Karena telah menyelesaikan studinya,
lepas wisuda Sri pulang ke desanya.
Lama juga Sri tidak memiliki
kegiatan di desanya.
Karena mengetahui Sri si kembang desa
sudah pulang ke kampung halamannya, para pria pun mulai sibuk bersaing dengan
berbagai cara untuk mendapatkan perhatian dan cintanya Sri. Baik tua ataupun
muda, berlomba-lomba datang meminangnya, berharap Sri mau dipersunting
menjadi istri. Siapa coba yang tidak mau mempunyai istri yang cantik.
Tak kalah hebohnya dengan kaum pria, perempuan-perempuan di desa itupun sibuk
kasak-kusuk, menggosip di sana sini, membicarakan Sri. Mereka khawatir
kalau-kalau suami ataupun pacarnya kepincut kepada Sri.
Sri tidak terlalu memedulikan gunjingan-gunjingan, gosip-gosip para tetangga.
Dia pun mengabaikan lamaran yang datang, walaupun datangnya dari seorang
juragan yang sangat kaya di kampungnya.
“Pak, Bu! Sri itu belum ada kepikiran
mau kawin, pinginnya Sri kerja. Untuk apa Sri sekolah tinggi-tinggi
kalau harus cepat-cepat kawin.”
“Bukannya Bapak sama Ibumu ini memaksa
kamu supaya cepat-cepat kawin, bukan kami melarang kamu untuk bekerja di kota.
Kamu kan tau sendiri, Bapak
sama Ibumu ini sudah tua, sudah pingin melihat kamu menikah dan menimang cucu
dari kamu Sri. Kami sudah tua, kalau kamu pergi, siapa yang akan merawat kami
nantinya?”
“Sri tau, Pak, Bu , tapi niat Sri untuk
kerja ini sudah Sri fikirkan sejak lama.”
“Ya sudah, kalau kau bersikeras dengan
keinginanmu itu, kami tidak akan menghalang-halangimu lagi.”
Setelah sebulan lebih dia berada di
desa, sejak malam perdebatan itu, akhirnya Sri jadi juga berangkat ke kota untuk bekerja. Siang
itu Sri berangkat dengan berat hati, derai air mata Bapak dan Ibunya ikut
mengiringi kepergian Sri. Siang itu, langit mendung, seperti hendak
menggambarkan suasana hati mereka saat itu.

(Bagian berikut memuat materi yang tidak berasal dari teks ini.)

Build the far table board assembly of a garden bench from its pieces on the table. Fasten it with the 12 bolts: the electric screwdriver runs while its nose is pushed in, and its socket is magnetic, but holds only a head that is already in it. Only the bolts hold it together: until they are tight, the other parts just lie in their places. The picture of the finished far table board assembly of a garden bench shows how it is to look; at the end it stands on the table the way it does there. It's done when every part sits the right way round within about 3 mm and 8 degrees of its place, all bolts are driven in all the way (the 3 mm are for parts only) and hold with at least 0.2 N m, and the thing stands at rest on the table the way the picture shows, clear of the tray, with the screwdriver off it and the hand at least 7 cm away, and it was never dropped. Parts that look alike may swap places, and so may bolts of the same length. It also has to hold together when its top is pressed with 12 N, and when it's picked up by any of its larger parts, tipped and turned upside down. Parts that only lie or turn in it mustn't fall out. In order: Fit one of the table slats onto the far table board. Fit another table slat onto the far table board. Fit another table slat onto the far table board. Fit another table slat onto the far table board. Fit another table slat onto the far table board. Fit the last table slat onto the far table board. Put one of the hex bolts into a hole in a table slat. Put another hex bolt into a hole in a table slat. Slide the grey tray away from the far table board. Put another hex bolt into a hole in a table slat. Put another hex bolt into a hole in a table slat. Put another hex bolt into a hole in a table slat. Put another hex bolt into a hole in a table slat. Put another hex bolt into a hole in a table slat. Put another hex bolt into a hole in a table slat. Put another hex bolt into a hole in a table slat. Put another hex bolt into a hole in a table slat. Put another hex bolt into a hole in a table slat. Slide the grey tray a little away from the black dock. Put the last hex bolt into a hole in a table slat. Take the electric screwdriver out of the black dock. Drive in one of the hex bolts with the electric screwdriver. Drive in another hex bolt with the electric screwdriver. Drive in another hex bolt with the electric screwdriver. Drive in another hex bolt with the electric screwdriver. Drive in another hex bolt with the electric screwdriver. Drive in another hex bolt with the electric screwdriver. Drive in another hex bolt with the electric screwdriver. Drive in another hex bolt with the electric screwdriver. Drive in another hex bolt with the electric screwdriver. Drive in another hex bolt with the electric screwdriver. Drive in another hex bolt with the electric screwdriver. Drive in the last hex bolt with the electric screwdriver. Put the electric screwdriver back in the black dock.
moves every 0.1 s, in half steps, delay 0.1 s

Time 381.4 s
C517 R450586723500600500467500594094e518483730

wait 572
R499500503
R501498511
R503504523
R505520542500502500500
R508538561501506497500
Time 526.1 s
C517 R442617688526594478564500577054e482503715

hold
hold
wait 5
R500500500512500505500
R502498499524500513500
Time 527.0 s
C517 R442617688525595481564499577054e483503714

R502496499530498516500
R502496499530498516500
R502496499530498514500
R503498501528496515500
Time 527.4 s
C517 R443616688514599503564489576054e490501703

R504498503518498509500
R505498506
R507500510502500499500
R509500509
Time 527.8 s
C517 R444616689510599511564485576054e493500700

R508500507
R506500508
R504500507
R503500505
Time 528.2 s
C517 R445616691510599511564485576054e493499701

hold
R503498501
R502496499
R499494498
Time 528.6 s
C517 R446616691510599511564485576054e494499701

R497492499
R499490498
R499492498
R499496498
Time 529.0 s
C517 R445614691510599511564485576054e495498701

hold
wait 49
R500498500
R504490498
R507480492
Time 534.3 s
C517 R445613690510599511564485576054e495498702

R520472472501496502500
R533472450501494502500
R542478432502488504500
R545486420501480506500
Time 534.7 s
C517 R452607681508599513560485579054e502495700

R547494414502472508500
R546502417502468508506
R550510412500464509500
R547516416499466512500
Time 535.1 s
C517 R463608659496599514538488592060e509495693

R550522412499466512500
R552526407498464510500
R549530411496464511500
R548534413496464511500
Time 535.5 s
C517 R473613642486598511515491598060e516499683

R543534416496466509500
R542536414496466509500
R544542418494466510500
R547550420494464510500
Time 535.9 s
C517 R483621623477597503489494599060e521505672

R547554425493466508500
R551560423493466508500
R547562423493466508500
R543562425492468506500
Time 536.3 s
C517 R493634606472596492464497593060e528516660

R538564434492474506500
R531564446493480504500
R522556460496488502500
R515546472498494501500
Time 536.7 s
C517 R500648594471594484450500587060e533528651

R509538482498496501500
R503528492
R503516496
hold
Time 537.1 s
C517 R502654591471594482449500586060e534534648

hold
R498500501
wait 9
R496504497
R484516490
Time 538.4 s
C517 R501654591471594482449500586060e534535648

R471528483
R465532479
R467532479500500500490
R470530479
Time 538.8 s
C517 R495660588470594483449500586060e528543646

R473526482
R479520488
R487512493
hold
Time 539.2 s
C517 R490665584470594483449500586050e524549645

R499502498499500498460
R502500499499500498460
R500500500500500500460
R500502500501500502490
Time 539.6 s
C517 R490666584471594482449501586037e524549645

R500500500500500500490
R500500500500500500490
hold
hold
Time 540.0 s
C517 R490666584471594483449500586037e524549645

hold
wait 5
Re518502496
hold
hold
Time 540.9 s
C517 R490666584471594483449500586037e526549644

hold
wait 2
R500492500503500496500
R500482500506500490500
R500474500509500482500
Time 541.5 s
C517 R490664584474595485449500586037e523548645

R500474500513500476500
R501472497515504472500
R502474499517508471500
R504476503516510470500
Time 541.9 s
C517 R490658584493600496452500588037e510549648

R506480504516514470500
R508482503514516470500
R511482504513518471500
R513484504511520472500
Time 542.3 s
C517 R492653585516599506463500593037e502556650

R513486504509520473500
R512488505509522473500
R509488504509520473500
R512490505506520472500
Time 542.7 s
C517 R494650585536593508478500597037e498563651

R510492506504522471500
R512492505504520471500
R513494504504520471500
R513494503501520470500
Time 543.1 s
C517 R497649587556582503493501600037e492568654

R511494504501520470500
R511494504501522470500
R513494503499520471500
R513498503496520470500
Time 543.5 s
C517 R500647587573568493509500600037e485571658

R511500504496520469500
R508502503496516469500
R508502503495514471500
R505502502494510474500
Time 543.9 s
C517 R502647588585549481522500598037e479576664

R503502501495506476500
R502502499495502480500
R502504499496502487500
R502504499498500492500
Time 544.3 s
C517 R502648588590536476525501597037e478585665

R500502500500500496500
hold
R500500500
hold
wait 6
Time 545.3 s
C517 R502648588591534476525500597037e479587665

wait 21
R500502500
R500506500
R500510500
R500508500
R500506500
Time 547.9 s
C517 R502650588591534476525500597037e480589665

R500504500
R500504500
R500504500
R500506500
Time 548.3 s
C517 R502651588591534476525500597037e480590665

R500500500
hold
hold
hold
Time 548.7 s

“Sampai di sini Bapak dan Ibu
mengantarmu. Hati-hatilah kau di sana. Jaga dirimu baik-baik. Sering-seringlah
mengirim kabar.”
“Ya, Bu, Pak! Sesampainya di sana Sri
akan langsung mengabari.”
Maka, berangkatlah Sri. Di kota, Sri
sudah ada tempat untuk tinggal. Dia tinggal satu rumah kos dengan teman
kuliahnya dulu, Rita namanya. Ritalah yang membantunya mendapatkan pekerjaan.
Sekarang Sri bekerja di sebuah perusahaan sebagai sekretaris direktur.
Direktur muda pemilik perusahaan yang tampan dan kharismatik itu bernama Aldo.
Ia sudah menikah tetapi belum dikaruniai anak, dikarenakan kedua rahim istrinya
harus diangkat sebab suatu penyakit.
Sebagai sekretaris, tentunya dia selalu bertemu dengan Pak Aldo, atasanya itu.
Setiap urusan pekerjaan di kantor ataupun di luar kantor tentunya Sri juga
berperan di sana. Sri merupakan karyawan yang disiplin. Pak Aldo menyukai cara
kerjanya.
Dari gaji yang diperolehnya, Sri dapat memenuhi kebutuhan hidupnya dan mengirim
uang ke kampung, untuk meringankan beban ekonomi keluarganya, karena Bapaknya
hanyalah seorang pensiunan pegawai kebon. Dengan uang itu terbantulah Bapak dan
Ibunya. Ada rasa bangga timbul di
hati kedua orang tuanya atas keberhasilanya di kota.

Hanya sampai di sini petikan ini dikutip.